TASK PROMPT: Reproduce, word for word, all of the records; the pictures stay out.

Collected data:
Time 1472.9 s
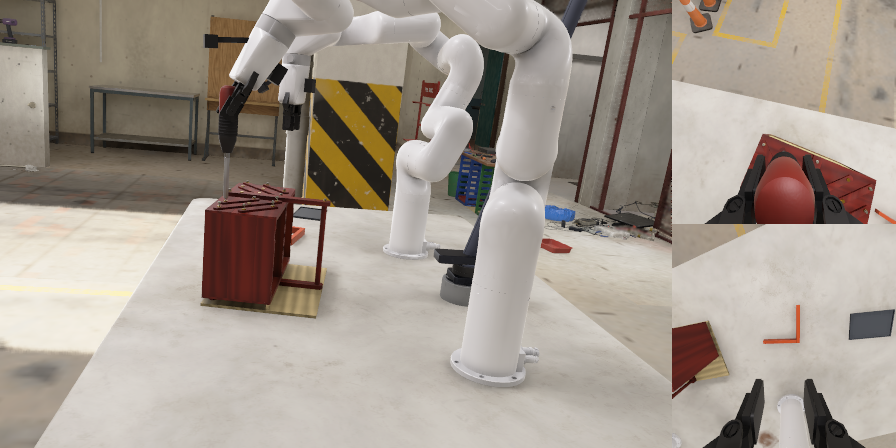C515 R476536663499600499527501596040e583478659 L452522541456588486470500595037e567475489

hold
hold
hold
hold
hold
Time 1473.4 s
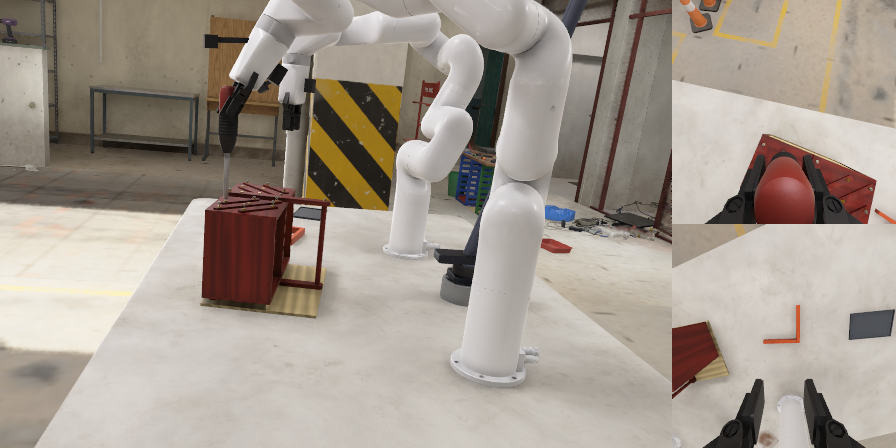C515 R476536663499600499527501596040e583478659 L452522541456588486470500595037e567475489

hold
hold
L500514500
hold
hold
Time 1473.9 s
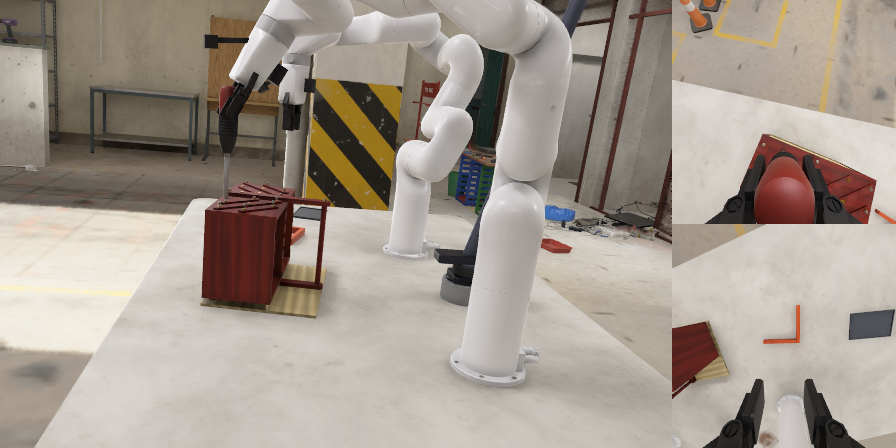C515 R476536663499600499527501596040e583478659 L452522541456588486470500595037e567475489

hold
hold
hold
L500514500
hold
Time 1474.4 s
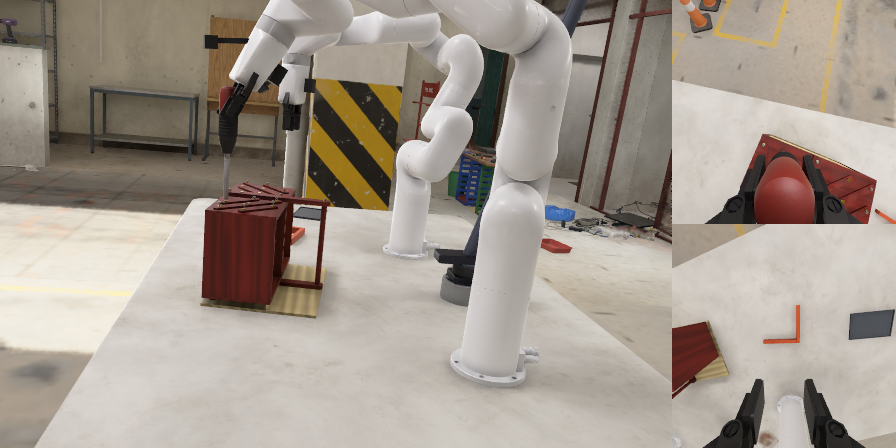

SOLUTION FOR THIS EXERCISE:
Time 1472.9 s
C515 R476536663499600499527501596040e583478659 L452522541456588486470500595037e567475489

hold
hold
hold
hold
hold
Time 1473.4 s
C515 R476536663499600499527501596040e583478659 L452522541456588486470500595037e567475489

hold
hold
L500514500
hold
hold
Time 1473.9 s
C515 R476536663499600499527501596040e583478659 L452522541456588486470500595037e567475489

hold
hold
hold
L500514500
hold
Time 1474.4 s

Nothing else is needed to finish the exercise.